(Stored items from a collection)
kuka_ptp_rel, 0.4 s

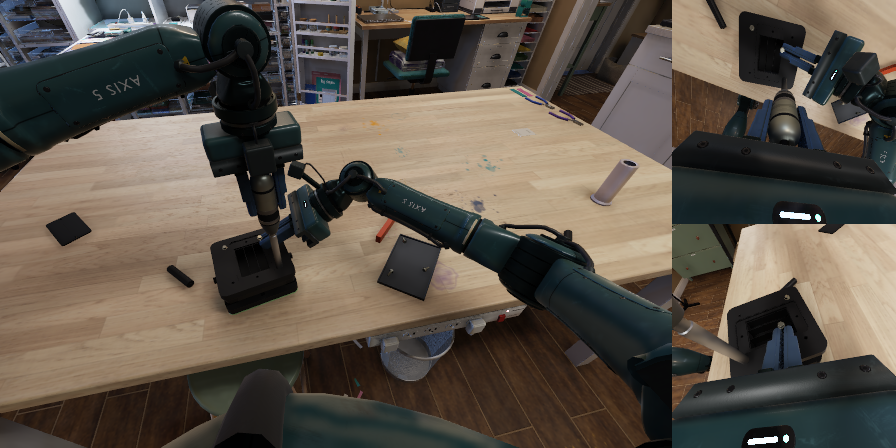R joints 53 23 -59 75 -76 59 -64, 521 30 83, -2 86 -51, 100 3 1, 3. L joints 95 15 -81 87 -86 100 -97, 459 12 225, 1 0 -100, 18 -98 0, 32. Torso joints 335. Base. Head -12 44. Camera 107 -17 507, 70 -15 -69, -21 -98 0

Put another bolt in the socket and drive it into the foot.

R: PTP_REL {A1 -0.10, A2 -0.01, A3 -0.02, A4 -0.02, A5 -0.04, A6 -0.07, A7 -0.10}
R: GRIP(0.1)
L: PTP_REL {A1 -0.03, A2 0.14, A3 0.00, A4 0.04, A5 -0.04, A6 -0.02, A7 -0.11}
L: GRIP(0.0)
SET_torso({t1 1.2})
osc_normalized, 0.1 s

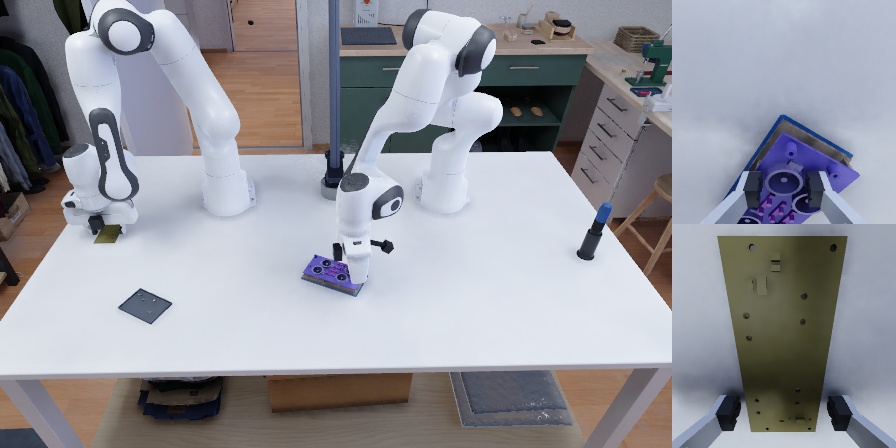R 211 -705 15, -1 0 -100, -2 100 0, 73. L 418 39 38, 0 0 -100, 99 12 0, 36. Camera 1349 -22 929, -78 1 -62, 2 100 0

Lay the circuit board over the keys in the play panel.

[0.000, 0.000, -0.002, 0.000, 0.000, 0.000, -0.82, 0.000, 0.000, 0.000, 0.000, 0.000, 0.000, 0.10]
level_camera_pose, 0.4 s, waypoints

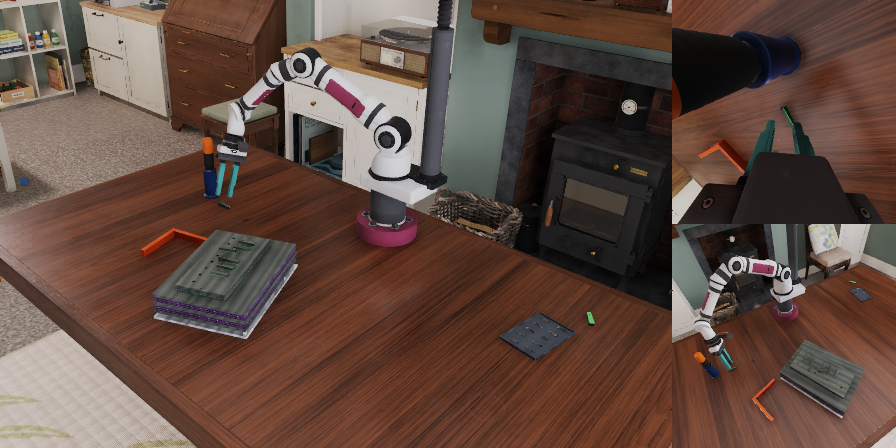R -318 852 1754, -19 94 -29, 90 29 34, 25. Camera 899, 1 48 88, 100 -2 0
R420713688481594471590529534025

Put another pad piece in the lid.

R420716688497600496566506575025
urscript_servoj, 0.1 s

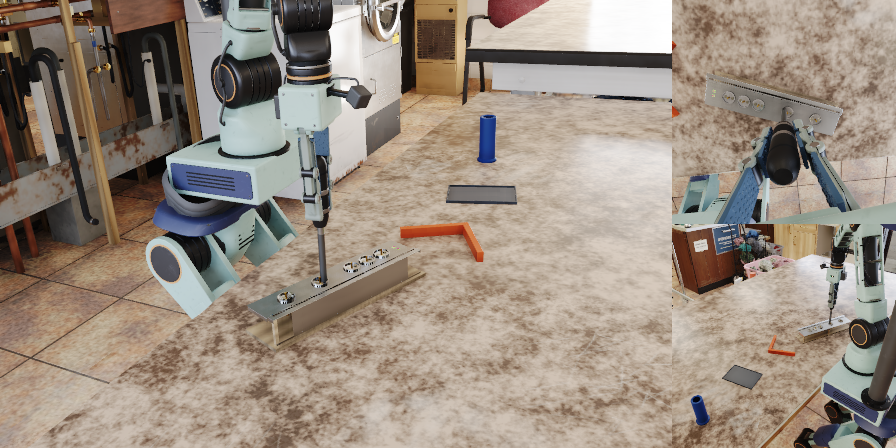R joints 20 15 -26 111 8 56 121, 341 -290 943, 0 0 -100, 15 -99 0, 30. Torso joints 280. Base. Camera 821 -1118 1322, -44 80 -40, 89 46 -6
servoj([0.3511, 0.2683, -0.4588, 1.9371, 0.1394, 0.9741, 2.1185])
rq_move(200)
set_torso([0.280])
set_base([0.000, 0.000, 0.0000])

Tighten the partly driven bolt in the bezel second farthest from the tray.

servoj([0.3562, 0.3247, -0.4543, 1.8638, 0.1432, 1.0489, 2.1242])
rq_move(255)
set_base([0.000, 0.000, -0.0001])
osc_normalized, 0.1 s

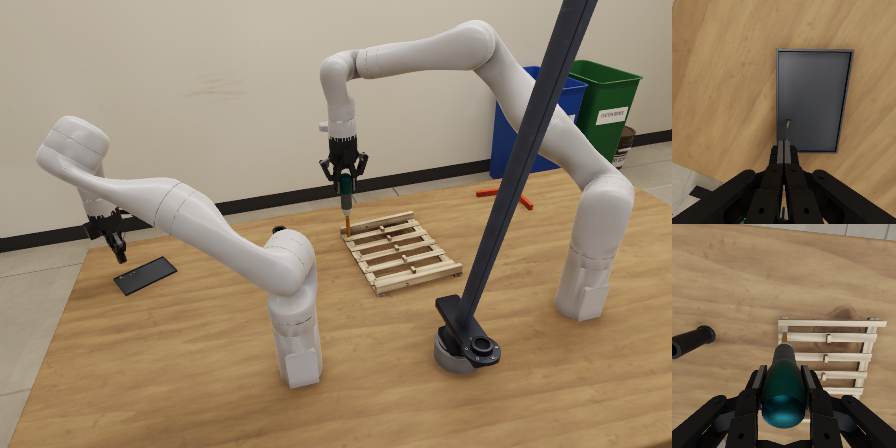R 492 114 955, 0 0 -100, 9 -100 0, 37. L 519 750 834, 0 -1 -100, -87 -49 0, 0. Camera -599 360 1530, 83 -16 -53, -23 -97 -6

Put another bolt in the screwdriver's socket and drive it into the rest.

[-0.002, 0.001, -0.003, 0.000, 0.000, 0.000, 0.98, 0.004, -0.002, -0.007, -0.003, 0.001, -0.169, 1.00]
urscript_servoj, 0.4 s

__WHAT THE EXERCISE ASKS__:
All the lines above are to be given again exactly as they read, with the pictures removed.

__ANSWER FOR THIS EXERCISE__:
kuka_ptp_rel, 0.4 s

R joints 53 23 -59 75 -76 59 -64, 521 30 83, -2 86 -51, 100 3 1, 3. L joints 95 15 -81 87 -86 100 -97, 459 12 225, 1 0 -100, 18 -98 0, 32. Torso joints 335. Base. Head -12 44. Camera 107 -17 507, 70 -15 -69, -21 -98 0

Put another bolt in the socket and drive it into the foot.

R: PTP_REL {A1 -0.10, A2 -0.01, A3 -0.02, A4 -0.02, A5 -0.04, A6 -0.07, A7 -0.10}
R: GRIP(0.1)
L: PTP_REL {A1 -0.03, A2 0.14, A3 0.00, A4 0.04, A5 -0.04, A6 -0.02, A7 -0.11}
L: GRIP(0.0)
SET_torso({t1 1.2})
osc_normalized, 0.1 s

R 211 -705 15, -1 0 -100, -2 100 0, 73. L 418 39 38, 0 0 -100, 99 12 0, 36. Camera 1349 -22 929, -78 1 -62, 2 100 0

Lay the circuit board over the keys in the play panel.

[0.000, 0.000, -0.002, 0.000, 0.000, 0.000, -0.82, 0.000, 0.000, 0.000, 0.000, 0.000, 0.000, 0.10]
level_camera_pose, 0.4 s, waypoints

R -318 852 1754, -19 94 -29, 90 29 34, 25. Camera 899, 1 48 88, 100 -2 0
R420713688481594471590529534025

Put another pad piece in the lid.

R420716688497600496566506575025
urscript_servoj, 0.1 s

R joints 20 15 -26 111 8 56 121, 341 -290 943, 0 0 -100, 15 -99 0, 30. Torso joints 280. Base. Camera 821 -1118 1322, -44 80 -40, 89 46 -6
servoj([0.3511, 0.2683, -0.4588, 1.9371, 0.1394, 0.9741, 2.1185])
rq_move(200)
set_torso([0.280])
set_base([0.000, 0.000, 0.0000])

Tighten the partly driven bolt in the bezel second farthest from the tray.

servoj([0.3562, 0.3247, -0.4543, 1.8638, 0.1432, 1.0489, 2.1242])
rq_move(255)
set_base([0.000, 0.000, -0.0001])
osc_normalized, 0.1 s

R 492 114 955, 0 0 -100, 9 -100 0, 37. L 519 750 834, 0 -1 -100, -87 -49 0, 0. Camera -599 360 1530, 83 -16 -53, -23 -97 -6

Put another bolt in the screwdriver's socket and drive it into the rest.

[-0.002, 0.001, -0.003, 0.000, 0.000, 0.000, 0.98, 0.004, -0.002, -0.007, -0.003, 0.001, -0.169, 1.00]
urscript_servoj, 0.4 s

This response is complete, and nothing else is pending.